It was a London Marathon like no other, but South Holland runners stayed the course to raise money for various charities.
Only the world’s top elite athletes were in the capital on Sunday, while thousands of the individual, club and fun runners completed the distance in their own part of the world.
Teacher Frances Crampton and teaching assistant Louise Compton, both of St John the Baptist Church of England Primary School, Spalding, were among the competitors.
They ran together for part of the event, with Louise recording a time of 4:51 and Frances of 4:35.
Frances was running her first marathon and raised money for the charity Scope, in memory of her cousin Sophie Kendrick.
She raised £1,743 on her fundraising web page at justigiving.com
Louise ran her second marathon and raised £1,850 for the Junior Diabetes Research Foundation.
Her niece Faith Robinson (10) has the condition. Two friends also have young children who have been diagnosed.
She ran her first London Marathon last year.
“I am lucky enough to have been chosen again to run the London Marathon for this very worthy charity,” she said on her fundraising page.
“Running the marathon will be nothing compared to the ups and downs they have to endure daily,” she added.
Pupils at their school are currently taking part in a week of running to support both women in their fundraising efforts. They were encouraged to wear sporty clothes on Monday and each child in Key Stage 1 will run a mile over this week, while the children in KS2 will run 2.62 miles.
They will all receive a mini-London Marathon certificate on Friday to help celebrate their efforts.
Louise’s husband Sean, a fire service watch command support officer, ran for Blood Cancer UK and raised £2,500 for his charity.
The friends were also supporting David Brown, who works at The Phoenix Group and is raising money for Addenbrooke’s Hospital’s charity fund, Cambridge. He raised £3,100 on his fundraising page for the fund which is divided across Addenbrooke’s and the Rosie Hospital.
He ran a time of 5:18 while Sean finished his marathon distance in 5:30.
Three separate virtual London Marathon runners battled through the pain barrier to complete their 26.2 miles and raise thousands of pounds for charity.
It was only the day after finishing her run that Samantha Hall was told she’d got a suspected stress fracture in the foot.
Similarly Rob Green put in an amazing effort to complete the marathon distance on Sunday, despite having injured his hamstring playing football the previous Friday.
And Shaun Turner picked up an injury at 19 miles, but they all still completed the race.
For hairdresser Samantha it was the second time she’d ran the event, and despite her foot injury, she actually ran the distance quicker.
Back in April on the original intended date of the marathon she ran the distance on a treadmill on her drive.
She went four minutes quicker clocking 5hrs 33mins raising £3,365 for the Mental Health Foundation.

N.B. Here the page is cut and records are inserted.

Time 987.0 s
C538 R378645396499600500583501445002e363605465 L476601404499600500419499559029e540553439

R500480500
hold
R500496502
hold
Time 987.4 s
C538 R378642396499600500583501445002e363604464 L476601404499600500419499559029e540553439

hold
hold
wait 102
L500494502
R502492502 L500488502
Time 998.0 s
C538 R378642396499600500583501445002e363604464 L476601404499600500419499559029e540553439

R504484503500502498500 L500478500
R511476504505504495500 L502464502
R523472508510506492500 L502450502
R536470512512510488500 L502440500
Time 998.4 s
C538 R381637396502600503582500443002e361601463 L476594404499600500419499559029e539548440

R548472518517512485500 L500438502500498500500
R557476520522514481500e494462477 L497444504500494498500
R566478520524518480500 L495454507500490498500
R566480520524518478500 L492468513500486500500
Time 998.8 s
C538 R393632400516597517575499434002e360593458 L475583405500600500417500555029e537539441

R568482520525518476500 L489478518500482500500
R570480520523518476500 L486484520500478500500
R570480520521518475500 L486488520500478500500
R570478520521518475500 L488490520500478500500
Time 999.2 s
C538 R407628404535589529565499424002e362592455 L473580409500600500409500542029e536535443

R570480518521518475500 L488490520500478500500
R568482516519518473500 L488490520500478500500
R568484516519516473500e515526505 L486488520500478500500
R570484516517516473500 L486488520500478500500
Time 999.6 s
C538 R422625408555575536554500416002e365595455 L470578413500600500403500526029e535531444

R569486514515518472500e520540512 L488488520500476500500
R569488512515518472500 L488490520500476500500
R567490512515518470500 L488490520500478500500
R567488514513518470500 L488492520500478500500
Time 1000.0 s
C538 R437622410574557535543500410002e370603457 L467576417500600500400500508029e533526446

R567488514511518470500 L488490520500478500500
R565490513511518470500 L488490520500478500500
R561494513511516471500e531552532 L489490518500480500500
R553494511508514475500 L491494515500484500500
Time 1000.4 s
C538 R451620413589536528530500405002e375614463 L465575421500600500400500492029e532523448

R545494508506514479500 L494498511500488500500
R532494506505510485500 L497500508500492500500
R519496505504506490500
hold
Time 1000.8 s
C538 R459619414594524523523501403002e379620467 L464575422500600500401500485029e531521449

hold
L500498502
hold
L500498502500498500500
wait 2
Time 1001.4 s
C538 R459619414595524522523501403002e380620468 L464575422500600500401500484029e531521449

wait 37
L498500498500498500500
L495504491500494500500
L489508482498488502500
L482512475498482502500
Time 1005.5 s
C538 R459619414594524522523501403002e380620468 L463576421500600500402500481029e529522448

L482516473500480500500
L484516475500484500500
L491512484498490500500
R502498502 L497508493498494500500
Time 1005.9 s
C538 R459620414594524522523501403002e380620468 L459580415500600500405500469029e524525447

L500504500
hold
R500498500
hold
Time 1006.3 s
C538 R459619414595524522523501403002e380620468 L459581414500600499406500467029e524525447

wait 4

Despite the injury, she said: “It couldn’t have gone better really as there was a lot of support in Spalding and surrounding areas including cheers and beeps from passing cars.
“Family, friends and Halmer Harriers were out in support so I only ran one mile alone.”
Rob has run the marathon before raising money for Children With Cancer as at the time was the youngest person ever to have been diagnosed with bladder cancer.
Now 30 years old he found the marathon tough going without the cheer of the crowd in comparison with the 2018 event, especially after a hamstring injury sustained playing football on Friday.
The production assistant at George Adams Butchers raised £2,500 thanks to his 8hr 6mins which included a run to the ground where his Holbeach United U9s team play and back to Spalding.
The dad to Dylan (8) and Riley (9) said: “I wanted to do it this year as it’s my 30th year and 18 years of being cancer free.
“It was a bit of a comedown as I was in the best shape I’d ever been in April when the marathon was cancelled.
“After injuring myself on Friday I found it a lot more mentally draining and I thought I wasn’t going to do it at 23 miles.
“Huge thanks go to those who have supported me including Leon Doyne who
walked with me for about 15 miles.”
Shaun was also raising money for Children With Cancer.
The payroll manager for Manor Fresh had tried for ten years to get into the event, finally succeeding this year.
He took part in a series of laps around his own village of Sutton St James.
Shaun said: “It didn’t quite go to plan as I got an injury at 19 miles and had to walk the last seven miles.
“But I completed it in 5hrs 23 mins and raised nearly £1,500 for Children with Cancer.”